CTM – 24½ years and counting

Now that FreeBSD 12.0 has been branched, it has been proposed to move the ctm(1) program from src to ports.

Chances are you have never heard about the ctm(1) program, despite it being the longest running continuous distribution of the FreeBSD source code, 24½ years and counting.

The story starts in late 1993 where I had got enough of my job at FLS Data, and as a very undesirable sideeffect, lost acces to the blazing fast 14.4 “SLIP” connection to the internet, which I had persuaded FLS to acquire.

FreeBSD used CVS as version control and committers used “supfile”, a sort of early front-runner for rsync, to mirror it locally, and without TCP/IP connectivity that was out of my reach.

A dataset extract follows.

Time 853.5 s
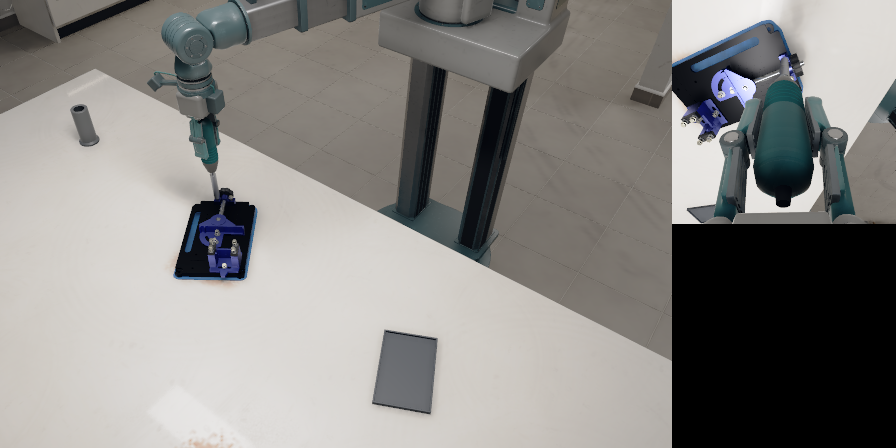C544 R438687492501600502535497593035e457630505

I still had email and shell account with internet access, through the danish unix user-group, DKUUG, but no direct TCP/IP connectivity.

For a short time, I manually tracked the commitlog and mailed the changed files from the CVS tree to myself, and downloaded them from the shell account with KERMIT, but that got old fast.

I automated it, by keeping a copy identical to the CVS tree I had on freefall.freebsd.org, and doing a diff -r between that and the official tree, emailing a compressed and uuencoded copy of the patch to myself, patch(1)’ing my CVS tree (!) and once that had succeeded also patching the “reference” tree on freefall.

Unfortunately these events took place before the mishap which deleted our early mail archives (Ask Jordan about that one!) so I have not been able to establish exactly when I mentioned this stuff to other contributors.

In my archive I do have a file with the names of people who expressed interest (Jim Babb, Piero Serini, Steve Ratliff, Mikael Hybsch, David Dawes and Piero Serini.) when I sent out this README file:

Having read the comments I have received, it seems that the interest for an
automagic email service is far larger than I thought.  I have revise the
scheme I proposed originally, to avoid doing the same work twice.

The new scheme looks like this:

A delta is contained in one file, which has a patch, and an informative
header, which contains instructions if any files are to be removed.
This file will be machine-readable, such that a script can receive the
file by email and extract it.

The deltas will get a serial number, staring with 001 from a FreeBSD release.

A certain size limit will be put on the uncompressed size of a delta,
to avoid stressing sendmail's, and only a limited number of deltas will be
created in any 24h.

Once per day, an index-file over /usr/src is created, and as many deltas
as allowed will be created from the present state of the "remote" tree
to /usr/src as the quota allows.  If the remote tree then is in sync with
/usr/src, this will be noted.  These deltas will be mailed to a
majordomo-list, and put up for ftp somewhere.

Once per week, the deltas on disk which are older that one week will be
removed along with the last "super-delta", and a new "super-delta"
spanning all changes from the base-distribution until the most recent time
that the "remote" tree was in sync will be created.  In summary the
maximum diskspace allocated will be one super-delta, and two weeks worth
of daily deltas.

At any one time, to join the system, you will need:
        The base-release (eg 1.1)
        The most recent super-delta.
        Deltas from the super-delta till today,

It seems reasonable to expect that gzip -9 will reduce the size of a
patch to one third it's size, after uuencoding this is increased to
around 40% of the uncompressed size.  Considering this, a size of
100K per delta seems to me to be well chosen.  And making the upper
limit of 20 deltas per day (2M uncompressed = 80000 mail volume),
will allow us to send out a complete new gcc in five days.  I am quite
sure the normal daily volume will be significantly less than this.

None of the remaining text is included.